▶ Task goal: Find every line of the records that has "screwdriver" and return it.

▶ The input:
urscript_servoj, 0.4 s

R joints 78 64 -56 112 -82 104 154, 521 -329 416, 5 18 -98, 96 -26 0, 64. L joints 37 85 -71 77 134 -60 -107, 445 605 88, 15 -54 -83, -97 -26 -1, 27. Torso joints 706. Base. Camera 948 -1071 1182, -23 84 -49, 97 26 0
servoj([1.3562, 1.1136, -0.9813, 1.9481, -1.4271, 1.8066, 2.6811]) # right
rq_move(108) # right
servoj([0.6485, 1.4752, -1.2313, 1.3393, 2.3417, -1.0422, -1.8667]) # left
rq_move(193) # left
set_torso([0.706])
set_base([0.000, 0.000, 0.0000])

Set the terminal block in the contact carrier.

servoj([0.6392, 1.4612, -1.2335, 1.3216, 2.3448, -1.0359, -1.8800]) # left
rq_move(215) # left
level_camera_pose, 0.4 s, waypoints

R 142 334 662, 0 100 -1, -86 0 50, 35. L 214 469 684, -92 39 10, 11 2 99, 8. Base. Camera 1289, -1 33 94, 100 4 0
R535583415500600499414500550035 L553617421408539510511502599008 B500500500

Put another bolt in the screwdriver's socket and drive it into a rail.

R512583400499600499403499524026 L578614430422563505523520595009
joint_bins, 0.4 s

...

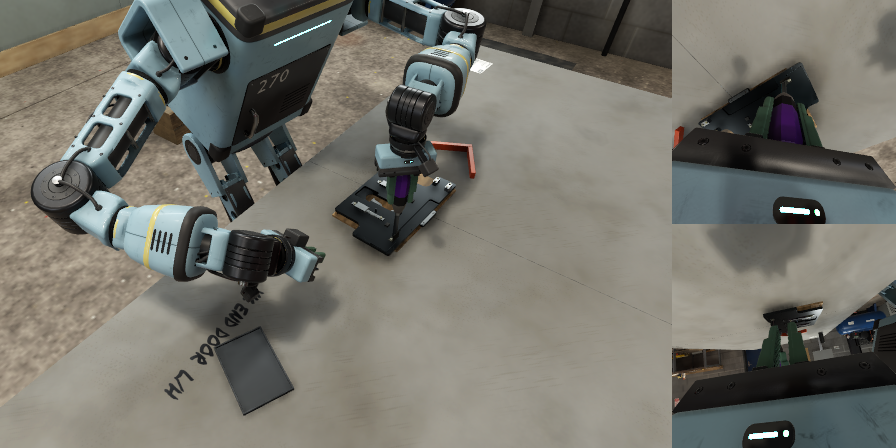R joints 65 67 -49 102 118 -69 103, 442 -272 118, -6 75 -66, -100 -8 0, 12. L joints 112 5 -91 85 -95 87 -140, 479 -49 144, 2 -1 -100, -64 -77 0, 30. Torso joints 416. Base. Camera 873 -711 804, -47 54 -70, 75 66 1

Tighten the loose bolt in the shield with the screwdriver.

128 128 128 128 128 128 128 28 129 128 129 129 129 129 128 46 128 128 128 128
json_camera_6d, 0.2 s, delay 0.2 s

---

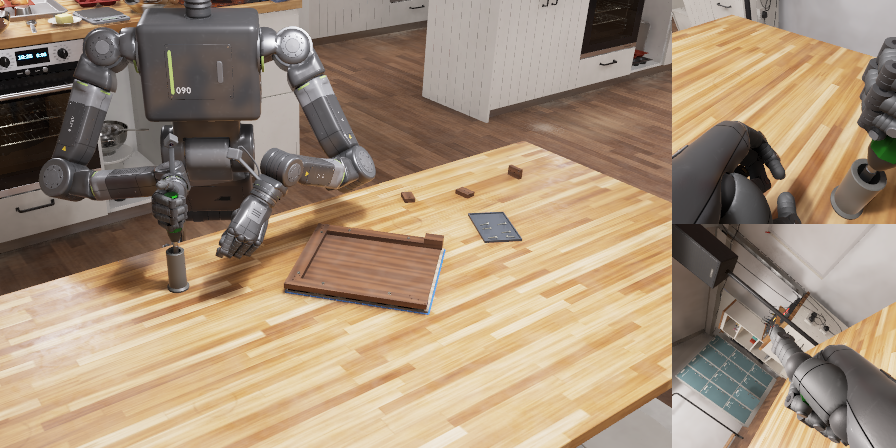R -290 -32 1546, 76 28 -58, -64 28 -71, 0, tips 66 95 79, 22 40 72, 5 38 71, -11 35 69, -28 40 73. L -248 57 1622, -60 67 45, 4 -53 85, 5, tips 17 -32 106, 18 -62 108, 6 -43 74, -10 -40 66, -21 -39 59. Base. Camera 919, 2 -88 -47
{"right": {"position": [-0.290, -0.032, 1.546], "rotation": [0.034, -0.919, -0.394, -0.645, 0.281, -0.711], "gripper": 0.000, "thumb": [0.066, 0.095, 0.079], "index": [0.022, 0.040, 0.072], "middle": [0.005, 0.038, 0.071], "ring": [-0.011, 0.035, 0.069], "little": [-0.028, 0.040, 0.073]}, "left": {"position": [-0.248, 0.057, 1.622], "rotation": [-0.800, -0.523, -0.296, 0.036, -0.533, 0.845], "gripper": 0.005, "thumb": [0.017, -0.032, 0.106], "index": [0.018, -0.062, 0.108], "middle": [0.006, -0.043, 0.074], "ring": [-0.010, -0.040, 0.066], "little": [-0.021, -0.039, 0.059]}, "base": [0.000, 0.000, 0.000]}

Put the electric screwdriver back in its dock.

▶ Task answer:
Put another bolt in the screwdriver's socket and drive it into a rail.
Tighten the loose bolt in the shield with the screwdriver.
Put the electric screwdriver back in its dock.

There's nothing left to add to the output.